I'm stuck trying to understand the first paragraph of this proof.
Let $X\rightarrow Y$ be a dominant morphism of affine varieties and denote $B=k[X]$,$A=k[Y]$. Assume there exists $b\in B$ such that $B=A[b]$, so $B=A[T]/I$ for some ideal $I$. Pick $x\in X$ and let $\epsilon:A\rightarrow k$ be the homomorphism defined by $\phi(x)$. Extend it to a homomorphism $\epsilon:A[T]\rightarrow k[T]$.
He claims that if $ \epsilon(I)=0$, then $k[\phi^{-1}(\phi(x))]=k[T]$, but I don't quite see it...

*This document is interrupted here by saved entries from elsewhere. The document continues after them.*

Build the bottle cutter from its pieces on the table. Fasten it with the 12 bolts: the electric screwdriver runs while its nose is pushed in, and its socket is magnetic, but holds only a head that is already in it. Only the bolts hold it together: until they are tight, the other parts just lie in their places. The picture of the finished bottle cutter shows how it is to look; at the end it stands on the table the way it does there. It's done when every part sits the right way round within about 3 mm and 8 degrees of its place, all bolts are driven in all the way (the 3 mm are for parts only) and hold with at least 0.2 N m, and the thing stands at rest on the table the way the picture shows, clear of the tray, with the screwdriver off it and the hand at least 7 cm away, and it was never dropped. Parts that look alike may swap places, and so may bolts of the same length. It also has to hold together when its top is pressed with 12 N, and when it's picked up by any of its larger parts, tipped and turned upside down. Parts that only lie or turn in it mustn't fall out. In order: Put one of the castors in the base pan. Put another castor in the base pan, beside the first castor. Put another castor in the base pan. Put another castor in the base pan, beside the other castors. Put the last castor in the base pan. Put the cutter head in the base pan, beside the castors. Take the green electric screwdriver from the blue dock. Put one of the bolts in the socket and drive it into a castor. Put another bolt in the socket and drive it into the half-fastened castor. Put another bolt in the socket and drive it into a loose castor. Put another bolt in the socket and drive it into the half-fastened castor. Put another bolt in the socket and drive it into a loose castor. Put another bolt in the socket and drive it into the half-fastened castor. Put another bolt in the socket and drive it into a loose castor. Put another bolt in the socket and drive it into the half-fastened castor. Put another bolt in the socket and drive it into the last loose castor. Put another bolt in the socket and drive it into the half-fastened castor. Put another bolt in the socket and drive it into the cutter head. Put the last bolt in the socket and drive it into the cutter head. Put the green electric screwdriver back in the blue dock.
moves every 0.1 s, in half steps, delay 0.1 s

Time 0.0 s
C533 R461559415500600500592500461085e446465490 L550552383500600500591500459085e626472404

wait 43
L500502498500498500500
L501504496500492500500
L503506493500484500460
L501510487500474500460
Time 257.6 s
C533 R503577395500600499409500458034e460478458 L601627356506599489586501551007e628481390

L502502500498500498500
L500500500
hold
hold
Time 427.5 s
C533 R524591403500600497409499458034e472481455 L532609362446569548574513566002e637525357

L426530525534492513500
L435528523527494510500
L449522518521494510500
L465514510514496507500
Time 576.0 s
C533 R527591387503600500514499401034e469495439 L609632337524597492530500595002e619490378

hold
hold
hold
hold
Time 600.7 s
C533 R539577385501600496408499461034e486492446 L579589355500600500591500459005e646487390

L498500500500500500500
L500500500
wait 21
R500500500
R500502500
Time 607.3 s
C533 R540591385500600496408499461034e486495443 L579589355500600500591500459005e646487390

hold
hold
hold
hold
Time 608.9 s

Let $\varphi:A\rightarrow B$ be the morphism associated to $\phi:X\rightarrow Y$ and let $\pi:A[T]\rightarrow B$ be the surjection such that $\varphi=\pi\circ\iota$, where $\iota:A\rightarrow A[T]$ is the inclusion map. Let $\tilde{\epsilon}:A[T]\rightarrow K[T]$ be the extension of $\epsilon$ which is a surjection whose kernel is the ideal of $A[T]$ generated by $\ker(\epsilon)$. The hypothesis on $\tilde{\epsilon}$ implies that there exists a surjection $\eta:B\rightarrow k[T]$ such that $\eta\circ\pi=\tilde{\epsilon}$.
Note that $\mathfrak{m}:=\ker(\epsilon)=\{f\in A:f(\phi(x))=0\}$ is the ideal of $\{\phi(x)\}$. Therefore $\varphi(\mathfrak{m})$ generates an ideal ( $\varphi(\mathfrak{m})B$ ) whose zero zet is $\phi^{-1}(\phi(x))$ (in fact $Z(\varphi(\mathfrak{m}))=\{x'\in X:\varphi(f)(x')=0\ \forall f\in\mathfrak{m}\}=\{x'\in X:f(\phi(x'))=0\ \forall f\in\mathfrak{m}\}=\phi^{-1}(Z(\mathfrak{m}))$. ).
Then it is enough to prove that $B/\varphi(\mathfrak{m})B\cong k[T]$. Now, $\ker(\eta)=\pi(\ker(\tilde{\epsilon}))=\pi((\ker(\epsilon)))=(\varphi(\ker(\epsilon)))=\varphi(\mathfrak{m})B$ and therefore $\eta$ induces an isomorphism $B/\varphi(\mathfrak{m})B\cong k[T]$.
Sorry if this is too long!.